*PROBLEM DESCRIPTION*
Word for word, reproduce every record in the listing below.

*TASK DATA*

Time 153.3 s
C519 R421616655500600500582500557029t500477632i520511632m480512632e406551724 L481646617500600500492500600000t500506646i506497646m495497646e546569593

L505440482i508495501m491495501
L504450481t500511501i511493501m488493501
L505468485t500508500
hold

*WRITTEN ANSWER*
Time 153.3 s
C519 R421616655500600500582500557029t500477632i520511632m480512632e406551724 L481646617500600500492500600000t500506646i506497646m495497646e546569593

L505440482i508495501m491495501
L504450481t500511501i511493501m488493501
L505468485t500508500
hold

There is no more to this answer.